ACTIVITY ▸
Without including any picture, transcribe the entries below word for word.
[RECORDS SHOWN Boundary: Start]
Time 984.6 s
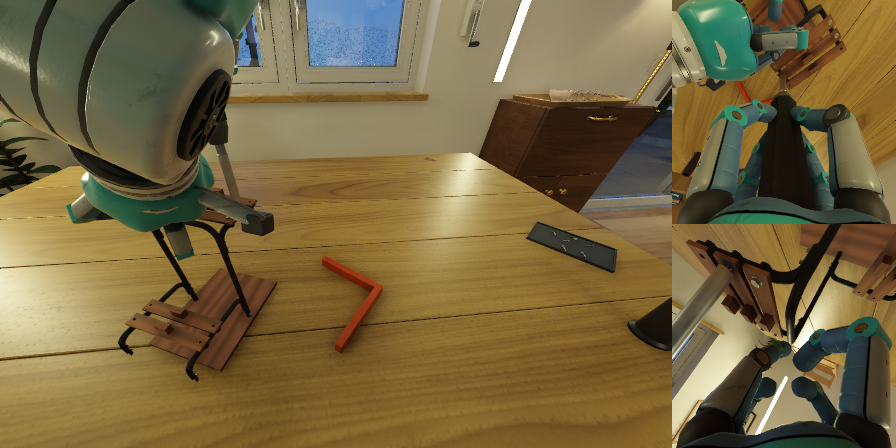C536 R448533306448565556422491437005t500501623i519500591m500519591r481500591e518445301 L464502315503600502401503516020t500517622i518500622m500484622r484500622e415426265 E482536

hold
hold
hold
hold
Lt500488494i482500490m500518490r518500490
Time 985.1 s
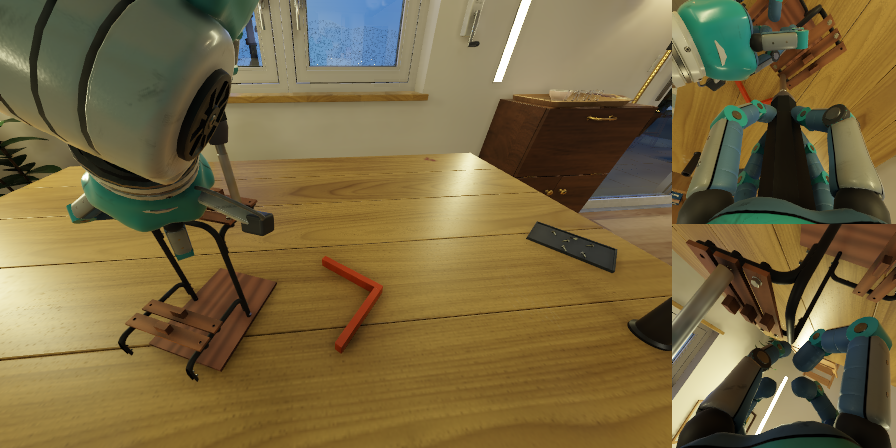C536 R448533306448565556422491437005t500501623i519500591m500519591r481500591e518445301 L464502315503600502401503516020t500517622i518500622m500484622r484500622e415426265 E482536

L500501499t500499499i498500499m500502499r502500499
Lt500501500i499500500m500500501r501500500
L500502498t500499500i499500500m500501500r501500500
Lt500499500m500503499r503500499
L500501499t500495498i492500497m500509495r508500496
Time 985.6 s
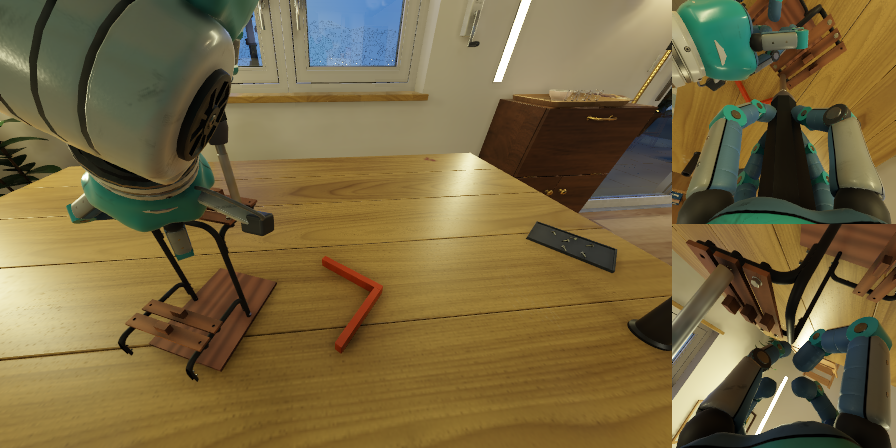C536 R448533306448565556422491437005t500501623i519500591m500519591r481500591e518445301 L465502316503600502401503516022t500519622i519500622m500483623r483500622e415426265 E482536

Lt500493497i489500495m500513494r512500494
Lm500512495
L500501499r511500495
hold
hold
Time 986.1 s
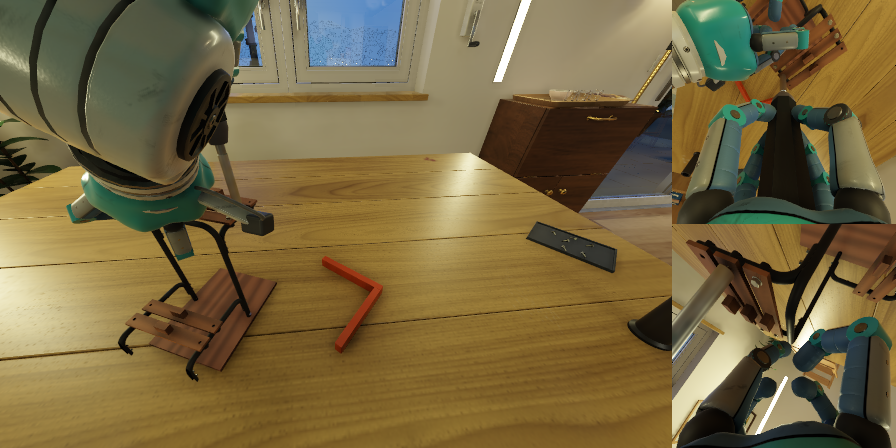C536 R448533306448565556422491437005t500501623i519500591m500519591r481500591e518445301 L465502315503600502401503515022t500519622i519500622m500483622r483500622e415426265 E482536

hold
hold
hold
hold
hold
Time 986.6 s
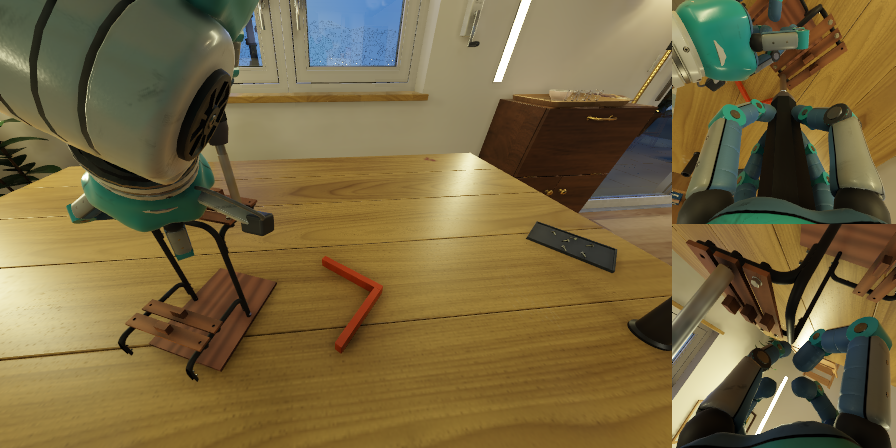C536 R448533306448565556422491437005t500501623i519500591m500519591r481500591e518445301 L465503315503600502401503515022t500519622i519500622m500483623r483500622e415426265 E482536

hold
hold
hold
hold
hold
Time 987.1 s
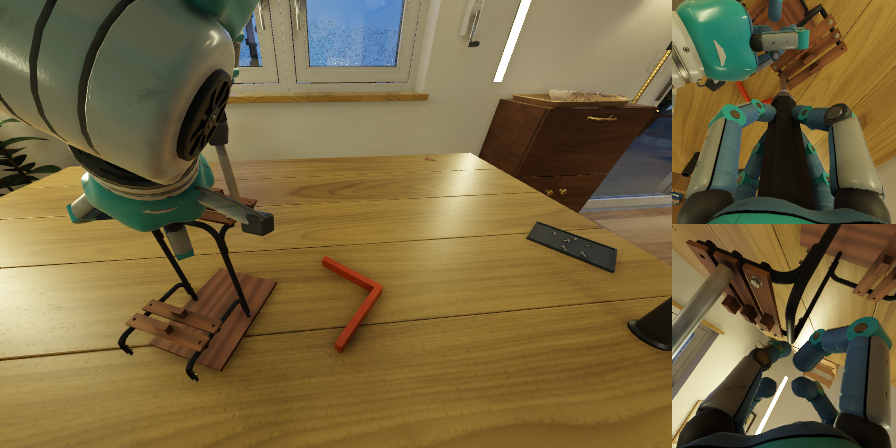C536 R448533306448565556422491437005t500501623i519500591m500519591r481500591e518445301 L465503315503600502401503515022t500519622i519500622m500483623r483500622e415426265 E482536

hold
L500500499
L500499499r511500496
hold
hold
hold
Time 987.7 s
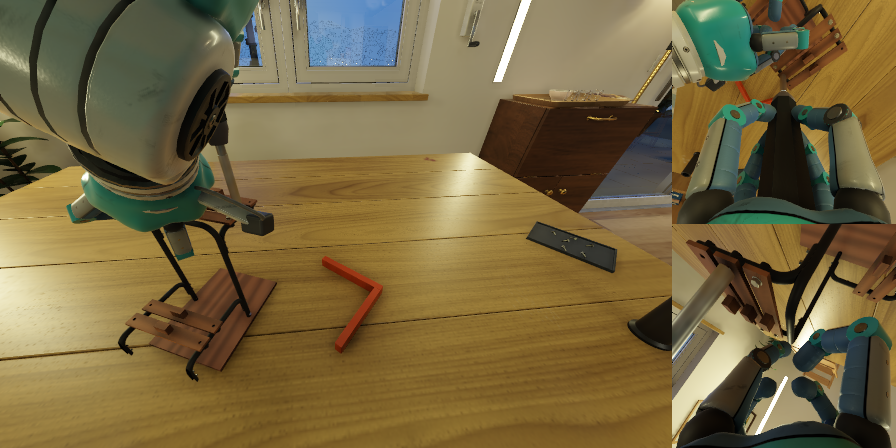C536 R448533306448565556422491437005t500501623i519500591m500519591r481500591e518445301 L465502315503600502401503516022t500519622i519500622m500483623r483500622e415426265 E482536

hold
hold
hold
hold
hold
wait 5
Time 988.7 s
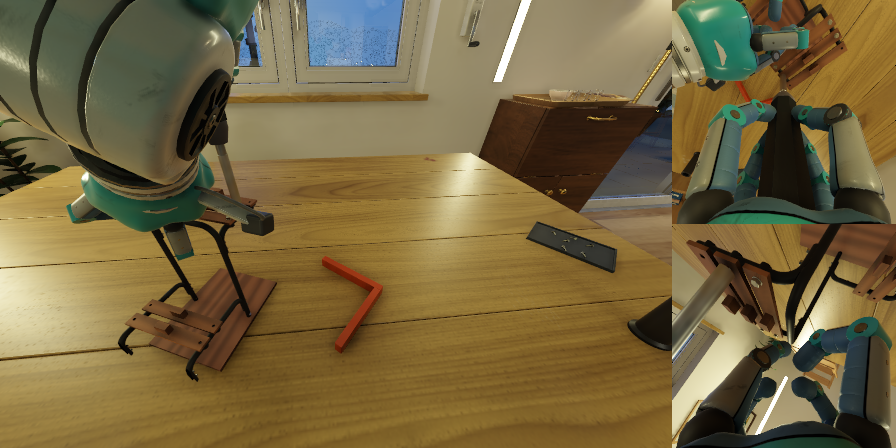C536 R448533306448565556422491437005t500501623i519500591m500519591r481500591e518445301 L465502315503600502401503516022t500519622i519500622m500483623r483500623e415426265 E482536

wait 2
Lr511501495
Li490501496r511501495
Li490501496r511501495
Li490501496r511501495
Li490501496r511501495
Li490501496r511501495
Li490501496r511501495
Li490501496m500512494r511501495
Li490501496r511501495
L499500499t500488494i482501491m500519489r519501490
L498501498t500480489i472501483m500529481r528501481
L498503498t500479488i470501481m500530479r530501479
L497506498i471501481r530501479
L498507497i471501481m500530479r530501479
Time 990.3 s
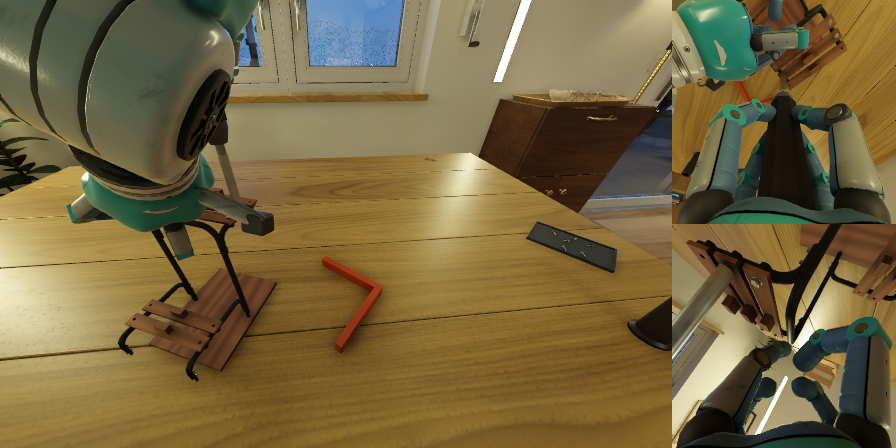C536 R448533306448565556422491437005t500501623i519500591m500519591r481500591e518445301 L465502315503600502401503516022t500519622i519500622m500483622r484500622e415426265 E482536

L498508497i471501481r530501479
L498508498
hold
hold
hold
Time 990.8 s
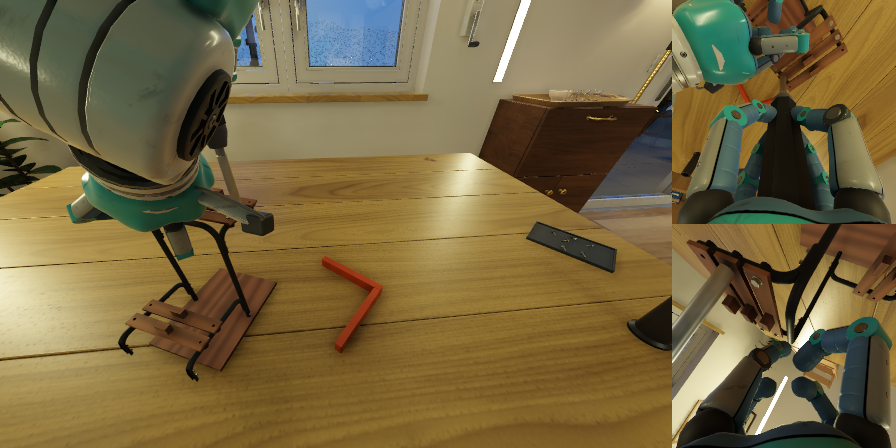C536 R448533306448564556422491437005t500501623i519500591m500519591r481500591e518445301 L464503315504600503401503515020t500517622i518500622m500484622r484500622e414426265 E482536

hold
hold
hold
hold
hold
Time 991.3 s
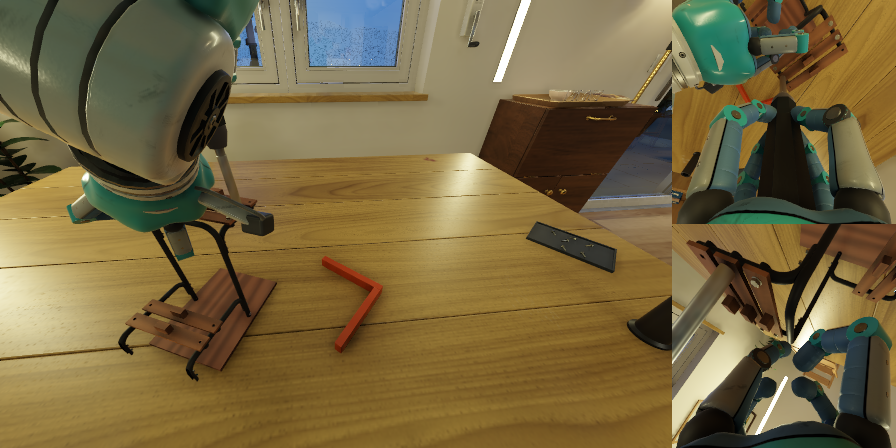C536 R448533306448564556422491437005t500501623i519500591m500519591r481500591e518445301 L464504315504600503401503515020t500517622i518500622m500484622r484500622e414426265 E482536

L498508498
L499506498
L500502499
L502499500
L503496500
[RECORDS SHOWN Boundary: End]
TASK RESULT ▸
Time 984.6 s
C536 R448533306448565556422491437005t500501623i519500591m500519591r481500591e518445301 L464502315503600502401503516020t500517622i518500622m500484622r484500622e415426265 E482536

hold
hold
hold
hold
Lt500488494i482500490m500518490r518500490
Time 985.1 s
C536 R448533306448565556422491437005t500501623i519500591m500519591r481500591e518445301 L464502315503600502401503516020t500517622i518500622m500484622r484500622e415426265 E482536

L500501499t500499499i498500499m500502499r502500499
Lt500501500i499500500m500500501r501500500
L500502498t500499500i499500500m500501500r501500500
Lt500499500m500503499r503500499
L500501499t500495498i492500497m500509495r508500496
Time 985.6 s
C536 R448533306448565556422491437005t500501623i519500591m500519591r481500591e518445301 L465502316503600502401503516022t500519622i519500622m500483623r483500622e415426265 E482536

Lt500493497i489500495m500513494r512500494
Lm500512495
L500501499r511500495
hold
hold
Time 986.1 s
C536 R448533306448565556422491437005t500501623i519500591m500519591r481500591e518445301 L465502315503600502401503515022t500519622i519500622m500483622r483500622e415426265 E482536

hold
hold
hold
hold
hold
Time 986.6 s
C536 R448533306448565556422491437005t500501623i519500591m500519591r481500591e518445301 L465503315503600502401503515022t500519622i519500622m500483623r483500622e415426265 E482536

hold
hold
hold
hold
hold
Time 987.1 s
C536 R448533306448565556422491437005t500501623i519500591m500519591r481500591e518445301 L465503315503600502401503515022t500519622i519500622m500483623r483500622e415426265 E482536

hold
L500500499
L500499499r511500496
hold
hold
hold
Time 987.7 s
C536 R448533306448565556422491437005t500501623i519500591m500519591r481500591e518445301 L465502315503600502401503516022t500519622i519500622m500483623r483500622e415426265 E482536

hold
hold
hold
hold
hold
wait 5
Time 988.7 s
C536 R448533306448565556422491437005t500501623i519500591m500519591r481500591e518445301 L465502315503600502401503516022t500519622i519500622m500483623r483500623e415426265 E482536

wait 2
Lr511501495
Li490501496r511501495
Li490501496r511501495
Li490501496r511501495
Li490501496r511501495
Li490501496r511501495
Li490501496r511501495
Li490501496m500512494r511501495
Li490501496r511501495
L499500499t500488494i482501491m500519489r519501490
L498501498t500480489i472501483m500529481r528501481
L498503498t500479488i470501481m500530479r530501479
L497506498i471501481r530501479
L498507497i471501481m500530479r530501479
Time 990.3 s
C536 R448533306448565556422491437005t500501623i519500591m500519591r481500591e518445301 L465502315503600502401503516022t500519622i519500622m500483622r484500622e415426265 E482536

L498508497i471501481r530501479
L498508498
hold
hold
hold
Time 990.8 s
C536 R448533306448564556422491437005t500501623i519500591m500519591r481500591e518445301 L464503315504600503401503515020t500517622i518500622m500484622r484500622e414426265 E482536

hold
hold
hold
hold
hold
Time 991.3 s
C536 R448533306448564556422491437005t500501623i519500591m500519591r481500591e518445301 L464504315504600503401503515020t500517622i518500622m500484622r484500622e414426265 E482536

L498508498
L499506498
L500502499
L502499500
L503496500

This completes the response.